IMPORTANT NOTICE

As part of our Equifax security policy, Equifax MFT PGP keys expire every two years to ensure the protection of confidential data. The current set of MFT Public PGP keys will expire on Sunday, 04/14/2024, 11:59 PM ET (PGP Key IDs provided below).

Links to the new keys and details on 2024 key rotation schedule provided below.

PGP File Encryption

PGP combines some of the best features of modern cryptography, including compression, digital signatures and public key encryption.

Although Equifax Data Gateway Services (DGS) only utilizes encrypted protocols for its batch file transfers (Connect Direct, HTTPS, SFTP), PGP encrypting your data files prior to transfer adds an additional layer of data protection.

Files Batch File Transfers via Equifax DGS

Equifax security mandates that all batch file transfers with external clients/vendors must be PGP encrypted with a PGP key that meets the below requirements.
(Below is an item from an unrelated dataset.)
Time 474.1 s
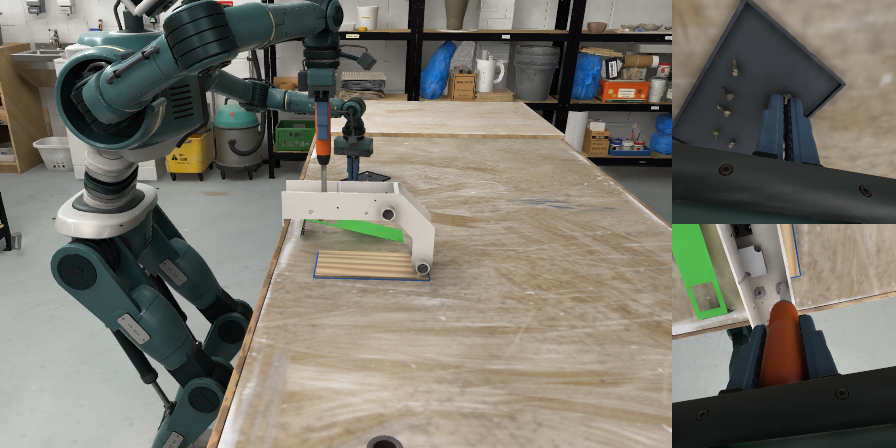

  1. REQUIRED - PGP key length is 2048+ bits.
  2. REQUIRED - PGP key is created in RSA format.
  3. REQUIRED - Public PGP key block contains both primary and sub keys.
  4. REQUIRED - PGP key contains an expiration date no later than 2 years after create date.
  5. REQUIRED - Features list includes MDC
  6. REQUIRED - Cipher list includes AES256
  7. PREFERRED - AEAD feature is removed

Asymmetric PGP Encryption

Equifax requires all PGP operations to utilize asymmetric encryption.  This method of encryption requires a public/private PGP key pair.  

  • Public key is used to encrypt data files.
  • Private key is used to decrypt data files.  

PGP Encryption Process (High Level)

The following high level steps are necessary to use PGP to encrypt files before sending to Equifax:

  1. Obtain and install PGP software (see https://www.openpgp.org or https://www.gnupg.org for more information on compatible software products)
    1. The below tutorials provide step by step guidance on how clients can implement Equifax PGP standards using OpenPGP.
      1. Equifax DGS PGP Tutorial- Command Line - Walkthrough uses command line as the interface for OpenPGP.
      2. Equifax DGS PGP Tutorial- Kleopatra - Walkthrough uses Kleopatra, a user friendly interface for OpenPGP.
    2. IMPORTANT NOTE: Equifax does not recommend any specific File Encryption Software. We do suggest, however, that its Trading Partners that are unfamiliar with PGP encryption choose a software package that has its own help desk that provides support for any technical issues.
  2. Download the Equifax DGS public keys from the links provided below.
  3. Import each public key into your key ring and configure as follows:
    1. Encrypting files sent to Equifax DGS using AES 256 encryption cipher algorithm.
    2. Certify as the signing key for encrypted files received from Equifax DGS.

General Guidelines

  1. Compression is built into the encryption, so it is not necessary to zip your data files before or after encryption.
  2. Issued keys will expire every 2 years.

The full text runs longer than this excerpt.